Released on August 25, 2025.

  • Upgraded Fedify to 1.5.6, which fixes a bug where ActivityPub Discovery failed to recognize XHTML self-closing <link> tags. The HTML/XHTML parser now correctly handles whitespace before the self-closing slash (/>), improving compatibility with XHTML documents that follow the self-closing tag format.

Version 0.2.2

Released on August 8, 2025.

  • Upgrade Fedify to 1.5.5, which includes a critical security fix CVE-2025-54888 that addresses an authentication bypass vulnerability allowing actor impersonation. [CVE-2025-54888]

Version 0.2.1

Released on July 8, 2025.

Version 0.2.0

Released on April 21, 2025.

Version 0.1.4

Released on August 26, 2025.

  • Upgraded Fedifyh to 1.4.15 which fixes a bug where HTTP Signature verification failed for requests having created or expires fields in their Signature header, causing 500 Internal Server Error responses in inbox handlers.

Version 0.1.3

Released on August 25, 2025.

  • Upgraded Fedify to 1.4.14, which fixes a bug where ActivityPub Discovery failed to recognize XHTML self-closing <link> tags.
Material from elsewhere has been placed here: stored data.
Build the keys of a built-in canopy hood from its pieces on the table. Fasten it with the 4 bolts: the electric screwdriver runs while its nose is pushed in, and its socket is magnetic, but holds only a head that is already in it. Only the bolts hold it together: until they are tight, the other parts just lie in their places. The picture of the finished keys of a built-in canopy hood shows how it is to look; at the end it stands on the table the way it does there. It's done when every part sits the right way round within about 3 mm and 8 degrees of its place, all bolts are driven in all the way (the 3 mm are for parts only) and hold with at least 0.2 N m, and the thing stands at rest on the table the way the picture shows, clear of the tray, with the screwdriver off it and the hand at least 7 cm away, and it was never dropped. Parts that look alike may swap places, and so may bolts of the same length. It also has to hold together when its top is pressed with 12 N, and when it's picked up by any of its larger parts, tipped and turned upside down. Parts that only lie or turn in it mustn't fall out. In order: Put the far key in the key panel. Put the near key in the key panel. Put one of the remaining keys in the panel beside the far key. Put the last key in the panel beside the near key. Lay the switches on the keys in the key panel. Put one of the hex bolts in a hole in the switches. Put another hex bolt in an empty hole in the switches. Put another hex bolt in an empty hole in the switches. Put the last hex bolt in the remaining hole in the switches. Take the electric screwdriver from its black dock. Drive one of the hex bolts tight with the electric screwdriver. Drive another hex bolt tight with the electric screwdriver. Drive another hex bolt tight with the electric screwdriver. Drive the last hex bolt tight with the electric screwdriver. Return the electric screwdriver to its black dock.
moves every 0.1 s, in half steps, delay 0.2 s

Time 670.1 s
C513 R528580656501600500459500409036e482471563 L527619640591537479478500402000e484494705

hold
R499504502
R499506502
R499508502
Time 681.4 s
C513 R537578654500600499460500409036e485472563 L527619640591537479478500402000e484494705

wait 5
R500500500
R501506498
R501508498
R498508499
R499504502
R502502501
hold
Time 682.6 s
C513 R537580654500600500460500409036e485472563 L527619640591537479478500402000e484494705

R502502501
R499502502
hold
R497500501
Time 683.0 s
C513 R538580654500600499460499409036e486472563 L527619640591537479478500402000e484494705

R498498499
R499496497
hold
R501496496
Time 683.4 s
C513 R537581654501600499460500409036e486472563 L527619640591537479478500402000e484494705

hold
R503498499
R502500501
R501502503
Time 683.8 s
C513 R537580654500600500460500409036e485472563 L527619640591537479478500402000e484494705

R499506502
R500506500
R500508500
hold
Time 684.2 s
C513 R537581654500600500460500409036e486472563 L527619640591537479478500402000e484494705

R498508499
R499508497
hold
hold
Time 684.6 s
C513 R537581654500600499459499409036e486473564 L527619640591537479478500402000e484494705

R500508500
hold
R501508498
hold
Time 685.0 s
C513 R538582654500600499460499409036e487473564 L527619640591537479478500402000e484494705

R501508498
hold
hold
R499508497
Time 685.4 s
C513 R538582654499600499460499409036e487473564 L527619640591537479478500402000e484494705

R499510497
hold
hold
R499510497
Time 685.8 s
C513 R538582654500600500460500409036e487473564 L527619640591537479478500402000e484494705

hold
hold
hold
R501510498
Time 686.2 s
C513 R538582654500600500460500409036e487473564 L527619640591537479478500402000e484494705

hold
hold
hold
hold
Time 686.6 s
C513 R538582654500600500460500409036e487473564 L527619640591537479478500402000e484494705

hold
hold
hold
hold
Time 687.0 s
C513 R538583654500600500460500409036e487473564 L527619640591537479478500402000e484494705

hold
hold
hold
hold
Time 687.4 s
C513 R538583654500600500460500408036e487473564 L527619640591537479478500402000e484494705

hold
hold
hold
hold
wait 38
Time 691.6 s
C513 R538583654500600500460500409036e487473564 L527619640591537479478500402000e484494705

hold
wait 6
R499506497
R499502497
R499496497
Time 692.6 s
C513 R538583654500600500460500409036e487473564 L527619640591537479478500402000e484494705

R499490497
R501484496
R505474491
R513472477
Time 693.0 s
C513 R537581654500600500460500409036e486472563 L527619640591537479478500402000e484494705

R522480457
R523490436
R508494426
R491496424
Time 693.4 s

The HTML/XHTML parser now correctly handles whitespace before the self-closing slash (/>), improving compatibility with XHTML documents that follow the self-closing tag format.

Version 0.1.2

Released on August 8, 2025.

  • Upgraded Fedify to 1.4.13, which includes a critical security fix CVE-2025-54888 that addresses an authentication bypass vulnerability allowing actor impersonation. [CVE-2025-54888]

Version 0.1.1

Released on February 10, 2025.

  • Fixed a bug where direct and followers-only messages that reply to a bot had been forwarded to the bot's followers.

Version 0.1.0

Initial release. Released on February 7, 2025.